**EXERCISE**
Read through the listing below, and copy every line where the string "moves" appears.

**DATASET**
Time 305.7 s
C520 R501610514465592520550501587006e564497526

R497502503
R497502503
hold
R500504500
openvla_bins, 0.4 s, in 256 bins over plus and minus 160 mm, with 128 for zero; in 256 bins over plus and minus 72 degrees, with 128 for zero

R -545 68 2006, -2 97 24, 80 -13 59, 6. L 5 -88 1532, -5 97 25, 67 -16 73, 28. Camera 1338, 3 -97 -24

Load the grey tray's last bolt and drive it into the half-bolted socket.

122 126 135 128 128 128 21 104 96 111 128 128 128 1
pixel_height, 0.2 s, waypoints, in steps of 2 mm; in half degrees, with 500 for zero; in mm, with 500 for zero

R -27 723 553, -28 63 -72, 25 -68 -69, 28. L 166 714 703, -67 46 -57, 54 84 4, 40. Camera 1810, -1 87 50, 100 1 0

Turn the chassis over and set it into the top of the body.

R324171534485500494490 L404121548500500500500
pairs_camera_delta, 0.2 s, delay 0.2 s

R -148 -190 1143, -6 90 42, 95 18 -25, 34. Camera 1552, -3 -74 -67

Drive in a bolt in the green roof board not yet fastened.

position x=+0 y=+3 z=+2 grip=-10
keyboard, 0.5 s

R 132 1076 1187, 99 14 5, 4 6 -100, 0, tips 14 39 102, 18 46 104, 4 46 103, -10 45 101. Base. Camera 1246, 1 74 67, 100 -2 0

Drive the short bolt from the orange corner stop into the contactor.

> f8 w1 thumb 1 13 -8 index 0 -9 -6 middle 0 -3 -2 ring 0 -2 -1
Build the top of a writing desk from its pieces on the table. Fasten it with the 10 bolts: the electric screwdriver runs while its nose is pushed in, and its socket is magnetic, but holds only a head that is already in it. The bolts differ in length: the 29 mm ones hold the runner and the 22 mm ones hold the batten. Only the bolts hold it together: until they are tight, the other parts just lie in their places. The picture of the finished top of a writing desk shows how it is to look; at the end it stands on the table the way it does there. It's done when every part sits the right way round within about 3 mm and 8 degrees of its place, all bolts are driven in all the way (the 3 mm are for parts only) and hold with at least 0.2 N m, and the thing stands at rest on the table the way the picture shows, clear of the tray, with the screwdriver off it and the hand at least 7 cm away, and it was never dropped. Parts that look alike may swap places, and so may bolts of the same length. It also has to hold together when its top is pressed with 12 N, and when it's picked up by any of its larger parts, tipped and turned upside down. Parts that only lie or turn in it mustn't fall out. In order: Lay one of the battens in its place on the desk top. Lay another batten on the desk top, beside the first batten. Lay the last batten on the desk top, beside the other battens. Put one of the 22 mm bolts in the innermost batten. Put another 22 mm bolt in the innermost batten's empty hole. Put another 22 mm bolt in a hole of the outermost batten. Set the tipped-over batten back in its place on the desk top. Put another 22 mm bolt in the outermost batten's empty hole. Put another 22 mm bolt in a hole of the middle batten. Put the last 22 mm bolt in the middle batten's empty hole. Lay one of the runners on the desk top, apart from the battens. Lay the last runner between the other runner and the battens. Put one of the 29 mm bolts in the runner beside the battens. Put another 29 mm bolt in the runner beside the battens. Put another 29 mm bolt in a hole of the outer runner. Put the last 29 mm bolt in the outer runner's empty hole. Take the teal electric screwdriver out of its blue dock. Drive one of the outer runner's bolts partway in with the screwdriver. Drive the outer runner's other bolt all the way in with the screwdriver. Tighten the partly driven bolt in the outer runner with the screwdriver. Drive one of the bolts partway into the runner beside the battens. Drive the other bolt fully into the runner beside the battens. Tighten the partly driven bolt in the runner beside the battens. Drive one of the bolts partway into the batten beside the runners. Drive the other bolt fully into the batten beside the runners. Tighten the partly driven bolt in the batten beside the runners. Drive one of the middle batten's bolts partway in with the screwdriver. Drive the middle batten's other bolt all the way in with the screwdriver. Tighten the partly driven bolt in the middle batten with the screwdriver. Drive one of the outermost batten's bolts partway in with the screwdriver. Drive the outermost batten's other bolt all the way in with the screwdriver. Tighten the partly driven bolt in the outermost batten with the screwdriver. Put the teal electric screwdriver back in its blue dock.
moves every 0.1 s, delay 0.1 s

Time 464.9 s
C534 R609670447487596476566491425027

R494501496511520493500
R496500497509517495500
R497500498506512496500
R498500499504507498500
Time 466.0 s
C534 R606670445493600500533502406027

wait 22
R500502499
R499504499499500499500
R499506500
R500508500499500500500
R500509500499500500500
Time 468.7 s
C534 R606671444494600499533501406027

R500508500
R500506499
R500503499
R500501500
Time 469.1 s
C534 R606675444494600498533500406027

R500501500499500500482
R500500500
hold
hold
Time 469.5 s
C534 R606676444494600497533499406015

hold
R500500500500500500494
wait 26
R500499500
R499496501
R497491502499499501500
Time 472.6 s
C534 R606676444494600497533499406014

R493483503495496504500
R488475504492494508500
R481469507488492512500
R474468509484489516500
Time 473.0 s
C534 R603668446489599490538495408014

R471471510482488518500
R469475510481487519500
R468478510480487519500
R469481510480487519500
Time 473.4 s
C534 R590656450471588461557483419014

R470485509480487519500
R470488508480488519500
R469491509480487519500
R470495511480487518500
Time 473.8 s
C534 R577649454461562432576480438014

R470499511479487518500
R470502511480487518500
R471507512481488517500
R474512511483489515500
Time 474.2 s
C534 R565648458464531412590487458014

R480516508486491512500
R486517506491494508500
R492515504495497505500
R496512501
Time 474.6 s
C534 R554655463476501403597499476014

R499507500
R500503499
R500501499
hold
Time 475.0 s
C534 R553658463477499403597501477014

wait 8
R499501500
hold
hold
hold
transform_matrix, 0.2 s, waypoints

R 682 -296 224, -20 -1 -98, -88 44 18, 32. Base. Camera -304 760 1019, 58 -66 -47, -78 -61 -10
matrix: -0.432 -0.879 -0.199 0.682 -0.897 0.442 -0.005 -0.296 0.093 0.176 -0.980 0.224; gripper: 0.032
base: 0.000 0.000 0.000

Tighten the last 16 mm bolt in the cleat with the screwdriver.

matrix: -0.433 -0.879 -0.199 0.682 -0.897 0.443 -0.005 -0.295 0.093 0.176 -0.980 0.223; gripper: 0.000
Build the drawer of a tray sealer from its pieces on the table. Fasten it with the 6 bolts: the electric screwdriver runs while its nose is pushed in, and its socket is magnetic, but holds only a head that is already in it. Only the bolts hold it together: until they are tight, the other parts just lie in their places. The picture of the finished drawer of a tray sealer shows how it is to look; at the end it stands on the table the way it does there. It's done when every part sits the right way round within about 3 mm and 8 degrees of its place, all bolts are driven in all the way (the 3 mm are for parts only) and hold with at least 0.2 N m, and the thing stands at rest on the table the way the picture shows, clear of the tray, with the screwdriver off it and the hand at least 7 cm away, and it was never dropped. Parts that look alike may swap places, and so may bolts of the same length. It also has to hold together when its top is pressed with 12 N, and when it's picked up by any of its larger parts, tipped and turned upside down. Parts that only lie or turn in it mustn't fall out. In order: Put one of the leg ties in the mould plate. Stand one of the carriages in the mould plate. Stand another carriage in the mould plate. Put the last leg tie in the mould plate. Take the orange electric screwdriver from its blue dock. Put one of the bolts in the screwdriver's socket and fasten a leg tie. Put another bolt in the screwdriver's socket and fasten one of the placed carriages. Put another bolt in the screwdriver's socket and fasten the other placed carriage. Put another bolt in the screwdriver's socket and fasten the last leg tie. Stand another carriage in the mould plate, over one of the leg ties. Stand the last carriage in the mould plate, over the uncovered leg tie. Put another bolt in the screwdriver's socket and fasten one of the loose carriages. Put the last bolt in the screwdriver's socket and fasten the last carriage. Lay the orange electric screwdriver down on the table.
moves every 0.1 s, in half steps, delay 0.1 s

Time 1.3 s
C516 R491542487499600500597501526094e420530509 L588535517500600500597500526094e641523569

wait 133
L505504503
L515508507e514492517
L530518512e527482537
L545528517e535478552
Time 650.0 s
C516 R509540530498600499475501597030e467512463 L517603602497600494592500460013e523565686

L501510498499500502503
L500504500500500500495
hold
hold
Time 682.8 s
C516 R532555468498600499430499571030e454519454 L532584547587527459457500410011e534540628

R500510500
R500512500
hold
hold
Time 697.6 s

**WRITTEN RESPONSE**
moves every 0.1 s, delay 0.1 s
moves every 0.1 s, in half steps, delay 0.1 s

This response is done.